0

I have a comma-separated file (from a third party) in which each line starts and ends with a space, the fields are quoted with a doublequote, and the file ends with a line with only a space.

 "first_name";"last_name" 
 "John";"Doe" 
 "Anita";"Doe"  

I try to read this with the following code.

import csv
import json

def read_csv(filename):
    result = []
    with open(filename, 'r', encoding='utf-8') as f:
        csv_reader = csv.reader(f, delimiter=';', quotechar='"')
        for line_index, line in enumerate(csv_reader):
            if line_index == 0:
                header = line
                continue
            result.append(dict(zip(header, line)))
    return result

if __name__ == '__main__':
    contents = read_csv('test.txt')
    print(json.dumps(contents, indent=4, sort_keys=4))

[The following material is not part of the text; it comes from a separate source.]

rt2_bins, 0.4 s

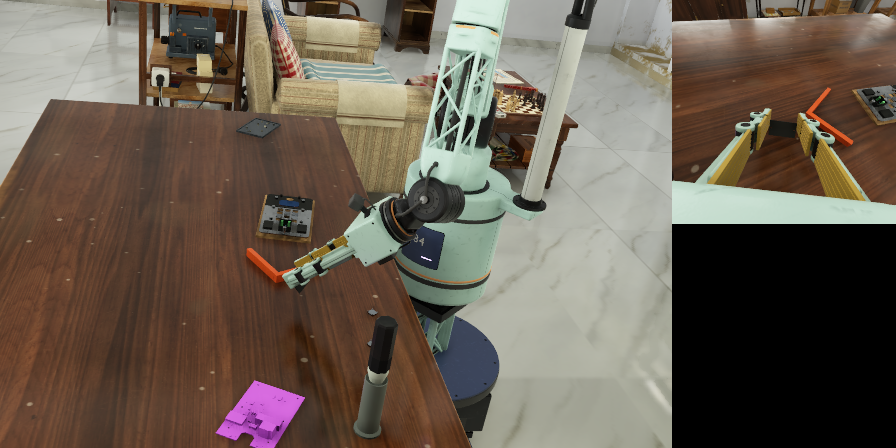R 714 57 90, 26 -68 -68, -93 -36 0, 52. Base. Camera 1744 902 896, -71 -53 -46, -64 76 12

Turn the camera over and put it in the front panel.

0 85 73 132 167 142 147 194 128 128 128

This is my expected result:

[
    {
        "first_name": "John",
        "last_name ": "Doe "
    },
    {
        "first_name": "Anita",
        "last_name ": "Doe "
    }
]

However, it always takes the doublequotes as part of the first column, due to the leading spaces, plus it takes the last line also into account. This is the result I get:

[
    {
        " \"first_name\"": " \"John\"",
        "last_name ": "Doe "
    },
    {
        " \"first_name\"": " \"Anita\"",
        "last_name ": "Doe "
    },
    {
        " \"first_name\"": " "
    }
]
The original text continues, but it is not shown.